Wisconsin Death Trip

Something Wisconsin

Death Trip in this, something Exploding

Plastic Inevitable, something Weather

Diaries. Zapruder something, Michelangelo

something--the hands, unfinished, like his

slaves. Remember Cindy Sherman? At first

she looked scared, then it all turned

scary. Or Nan Goldin & her black eye, now

forever? If I listen to the playlist called NOISE on

my Ipod it will take 1.7 days--this

I can know. Tonight, between the guacamole

& the pork belly, our two year old threw her naked

body against the yoga ball, again &

again, each time with a burst of maniacal

laughter. It's still taller than she is. She'll grow up to be

Buster Keaton, Bowe said. They

threw him against the wall, Bill said, his parents,

night after night. Vaudeville people. The Flying

Keaton's or something, Adam said. Keaton was

given the name Buster by Houdini, Adam

said.
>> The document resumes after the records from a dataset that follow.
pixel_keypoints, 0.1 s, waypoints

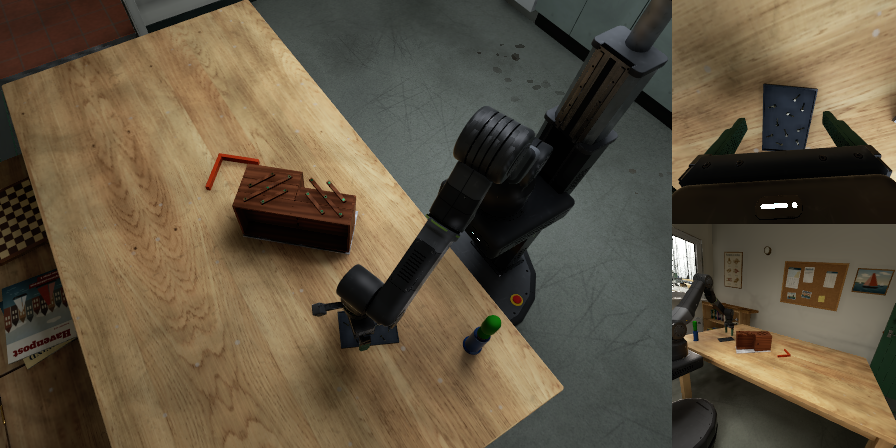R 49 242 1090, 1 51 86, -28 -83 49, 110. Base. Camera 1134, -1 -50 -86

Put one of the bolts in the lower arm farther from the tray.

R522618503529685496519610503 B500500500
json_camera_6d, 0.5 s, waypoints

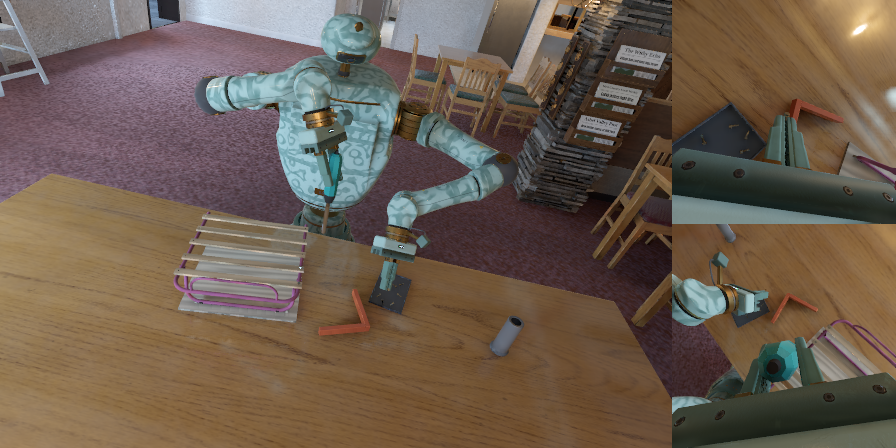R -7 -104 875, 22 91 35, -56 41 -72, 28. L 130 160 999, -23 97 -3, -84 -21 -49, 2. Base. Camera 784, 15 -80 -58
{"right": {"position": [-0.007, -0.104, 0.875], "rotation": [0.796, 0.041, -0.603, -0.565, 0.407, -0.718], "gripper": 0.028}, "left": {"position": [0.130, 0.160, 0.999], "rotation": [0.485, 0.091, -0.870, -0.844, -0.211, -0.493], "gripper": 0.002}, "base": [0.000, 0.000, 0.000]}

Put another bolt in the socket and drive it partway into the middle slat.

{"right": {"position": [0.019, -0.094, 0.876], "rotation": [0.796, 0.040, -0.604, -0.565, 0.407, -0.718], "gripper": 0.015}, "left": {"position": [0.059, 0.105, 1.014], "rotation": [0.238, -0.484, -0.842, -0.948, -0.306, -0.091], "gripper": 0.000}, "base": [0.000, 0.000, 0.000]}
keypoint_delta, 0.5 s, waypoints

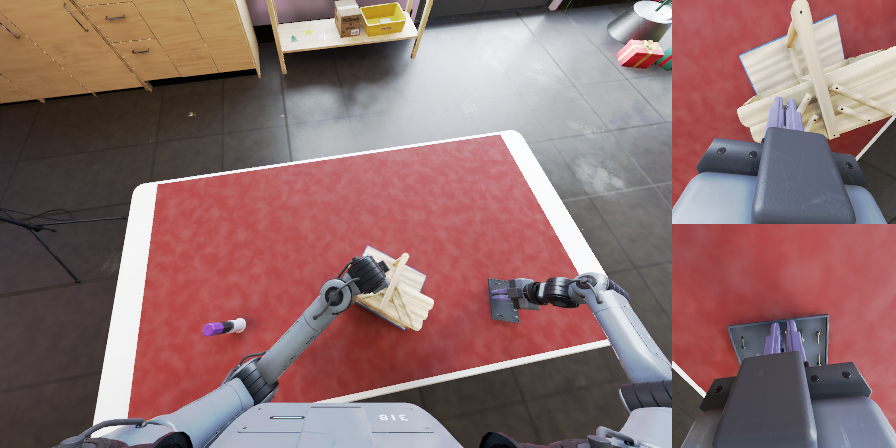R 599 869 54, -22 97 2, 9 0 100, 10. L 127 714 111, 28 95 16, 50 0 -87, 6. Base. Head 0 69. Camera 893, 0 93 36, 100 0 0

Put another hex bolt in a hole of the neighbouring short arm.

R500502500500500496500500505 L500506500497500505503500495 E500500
His real name was Chester, his real

name was Carlos, his real name was

Carleton, by then I wasn't really

listening, by then I was doing the dishes, thinking

about the flowers Lili brought, wrapped in

newspaper, the headline about serial

killers. I was thinking about the first human

being to be photographed, getting his boots shined

on a Paris street, his leg is all that we see, the rest,

like everyone else on the street in those few

moment the shutter was open--every horse-drawn

carriage, every passerby--the light finding its way

onto the emulsion, everyone but this man's leg

is less than a blur, less than a trace. Shine on

you crazy diamond dog day afternoon

delight. I rinse each plate before putting it into

the machine--maybe this is a waste. I saw

a bronze nameplate once, nailed at eye-level

--POPLAR--the tree swallowing it

whole. I thought of the disaster, of the live

feed--does it prove the plume is now several

plumes, is that what I heard? Or that no one

can find the oil, that it has all simply

vanished? The weeks we watched, through sheen

& top kill--for all we know

they simply moved the camera, for all we

know the earth simply swallowed it. I don't care

what they say--Michelangelo's Slaves

are the best thing he ever did. Only a fool calls them

unfinished.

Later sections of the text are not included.